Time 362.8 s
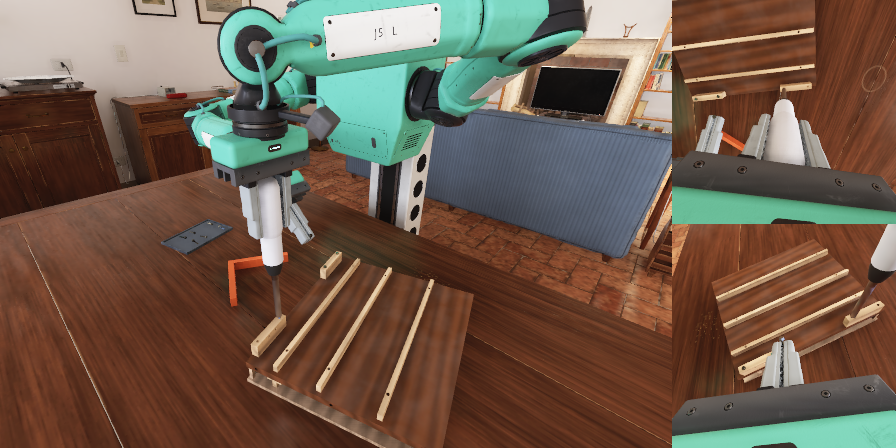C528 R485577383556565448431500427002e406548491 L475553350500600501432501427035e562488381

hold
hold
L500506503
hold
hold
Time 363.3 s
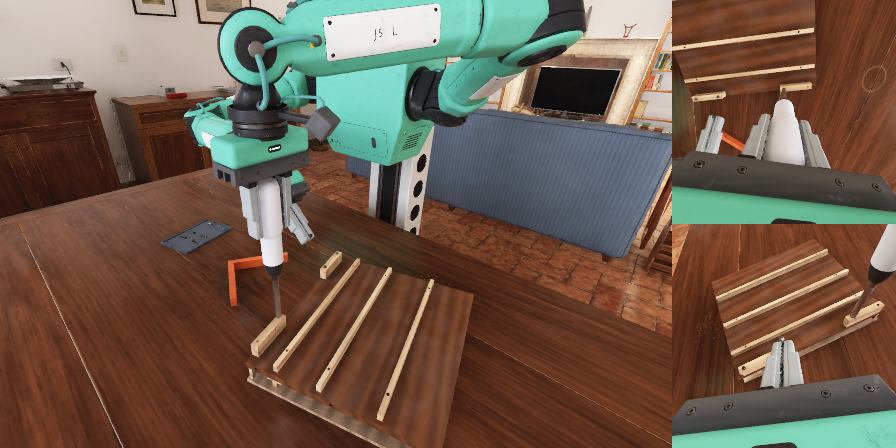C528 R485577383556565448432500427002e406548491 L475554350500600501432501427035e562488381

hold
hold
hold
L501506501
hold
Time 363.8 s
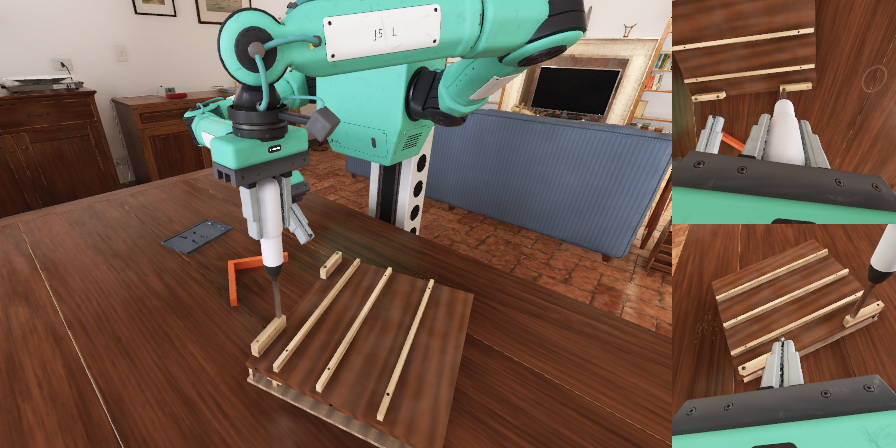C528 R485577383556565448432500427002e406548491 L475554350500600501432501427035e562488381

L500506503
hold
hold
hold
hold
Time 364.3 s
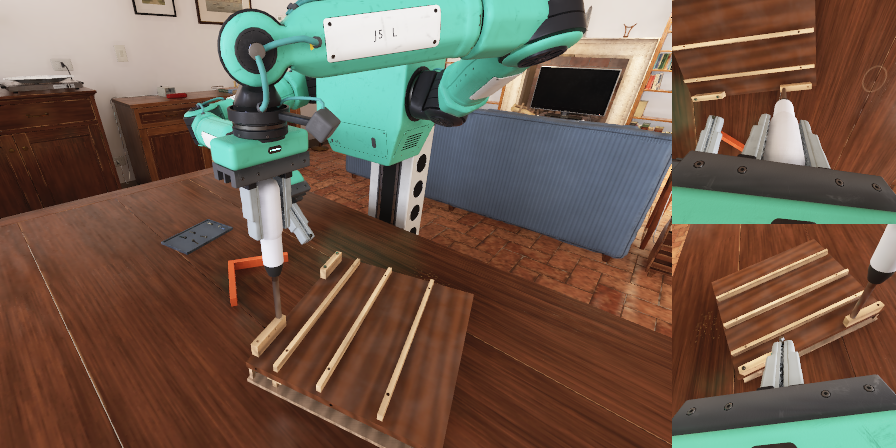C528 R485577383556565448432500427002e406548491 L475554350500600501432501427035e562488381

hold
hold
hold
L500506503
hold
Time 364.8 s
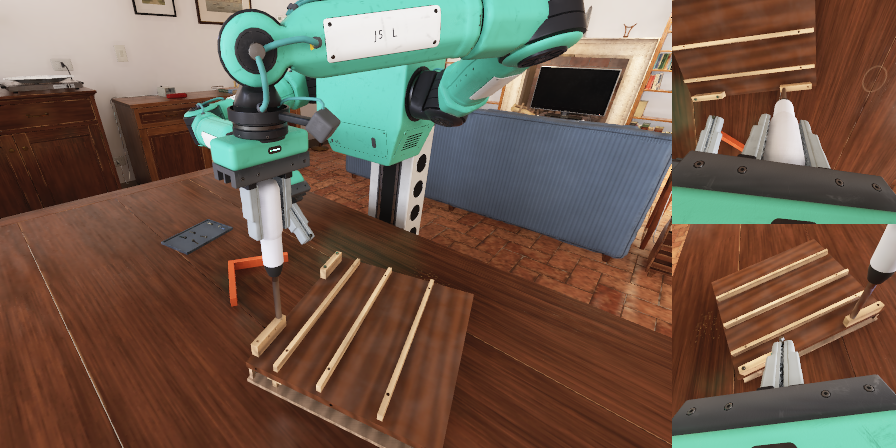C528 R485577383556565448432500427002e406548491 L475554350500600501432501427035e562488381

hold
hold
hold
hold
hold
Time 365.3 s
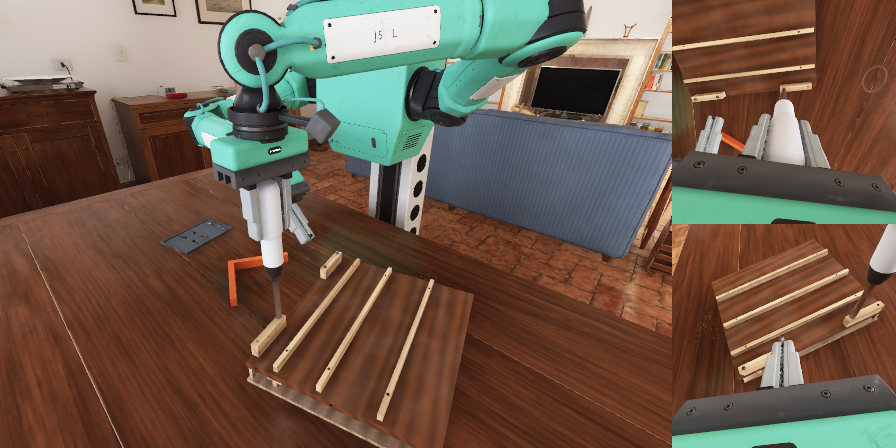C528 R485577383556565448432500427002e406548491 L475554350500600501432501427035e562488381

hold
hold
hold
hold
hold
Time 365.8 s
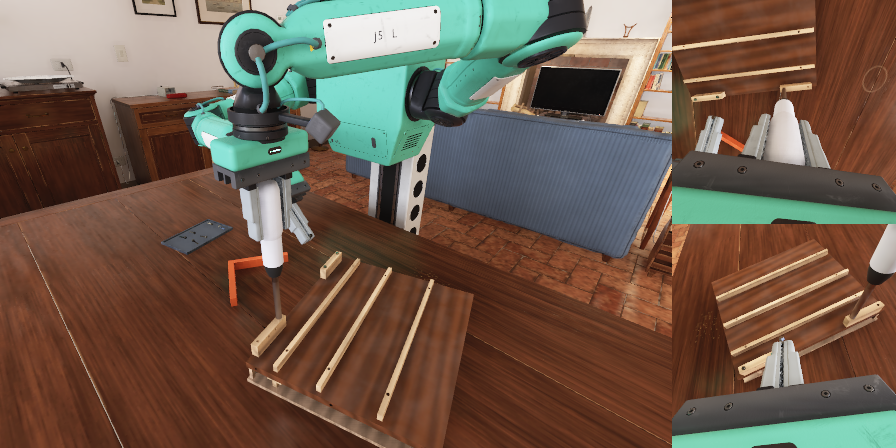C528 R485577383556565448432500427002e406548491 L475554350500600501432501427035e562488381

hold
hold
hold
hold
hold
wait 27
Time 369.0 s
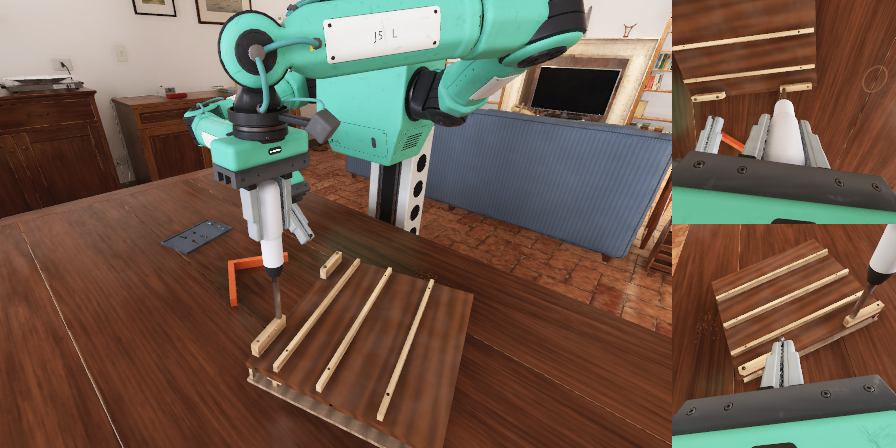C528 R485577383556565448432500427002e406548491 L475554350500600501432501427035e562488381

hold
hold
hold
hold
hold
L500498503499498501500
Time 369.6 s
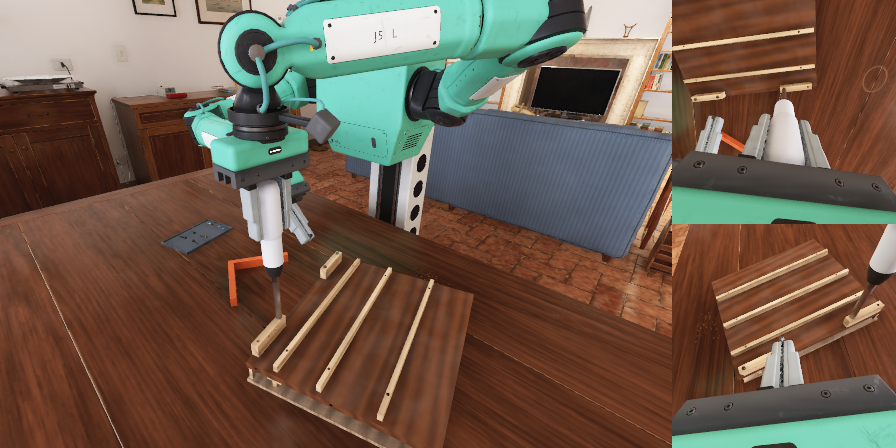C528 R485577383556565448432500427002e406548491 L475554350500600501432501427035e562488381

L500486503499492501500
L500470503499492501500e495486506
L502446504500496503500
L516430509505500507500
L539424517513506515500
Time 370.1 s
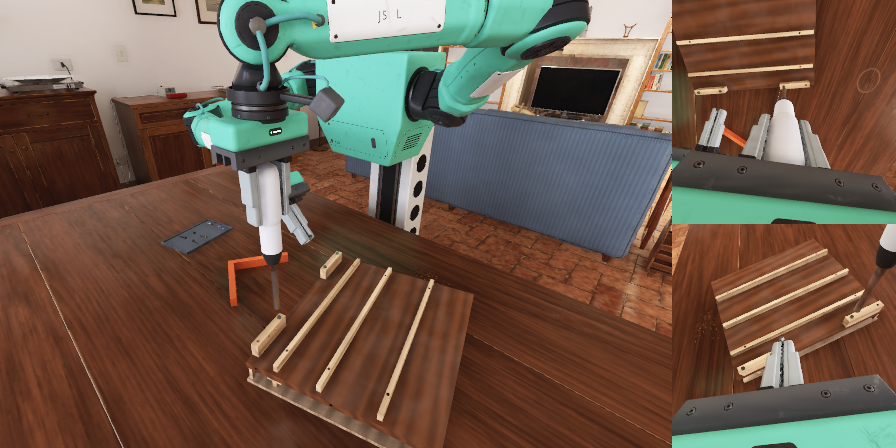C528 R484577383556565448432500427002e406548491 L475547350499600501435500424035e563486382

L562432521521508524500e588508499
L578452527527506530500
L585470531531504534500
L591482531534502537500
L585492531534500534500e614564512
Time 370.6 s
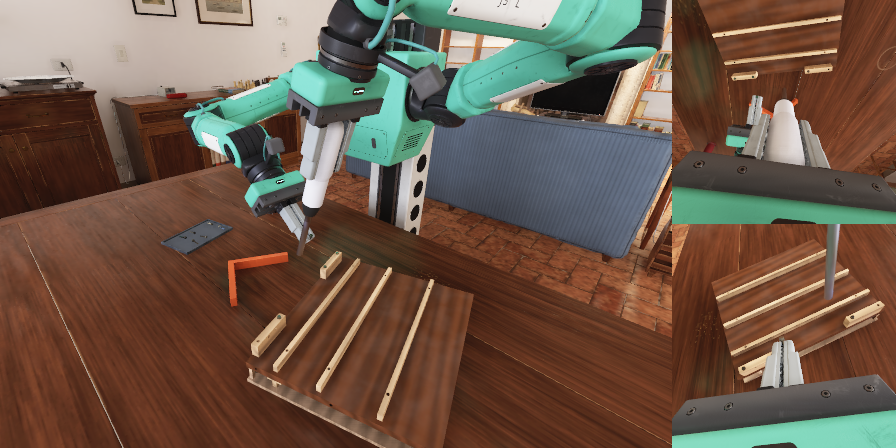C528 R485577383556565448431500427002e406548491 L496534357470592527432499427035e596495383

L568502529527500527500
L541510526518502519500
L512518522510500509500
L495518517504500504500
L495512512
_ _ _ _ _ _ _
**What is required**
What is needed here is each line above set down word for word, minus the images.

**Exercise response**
Time 362.8 s
C528 R485577383556565448431500427002e406548491 L475553350500600501432501427035e562488381

hold
hold
L500506503
hold
hold
Time 363.3 s
C528 R485577383556565448432500427002e406548491 L475554350500600501432501427035e562488381

hold
hold
hold
L501506501
hold
Time 363.8 s
C528 R485577383556565448432500427002e406548491 L475554350500600501432501427035e562488381

L500506503
hold
hold
hold
hold
Time 364.3 s
C528 R485577383556565448432500427002e406548491 L475554350500600501432501427035e562488381

hold
hold
hold
L500506503
hold
Time 364.8 s
C528 R485577383556565448432500427002e406548491 L475554350500600501432501427035e562488381

hold
hold
hold
hold
hold
Time 365.3 s
C528 R485577383556565448432500427002e406548491 L475554350500600501432501427035e562488381

hold
hold
hold
hold
hold
Time 365.8 s
C528 R485577383556565448432500427002e406548491 L475554350500600501432501427035e562488381

hold
hold
hold
hold
hold
wait 27
Time 369.0 s
C528 R485577383556565448432500427002e406548491 L475554350500600501432501427035e562488381

hold
hold
hold
hold
hold
L500498503499498501500
Time 369.6 s
C528 R485577383556565448432500427002e406548491 L475554350500600501432501427035e562488381

L500486503499492501500
L500470503499492501500e495486506
L502446504500496503500
L516430509505500507500
L539424517513506515500
Time 370.1 s
C528 R484577383556565448432500427002e406548491 L475547350499600501435500424035e563486382

L562432521521508524500e588508499
L578452527527506530500
L585470531531504534500
L591482531534502537500
L585492531534500534500e614564512
Time 370.6 s
C528 R485577383556565448431500427002e406548491 L496534357470592527432499427035e596495383

L568502529527500527500
L541510526518502519500
L512518522510500509500
L495518517504500504500
L495512512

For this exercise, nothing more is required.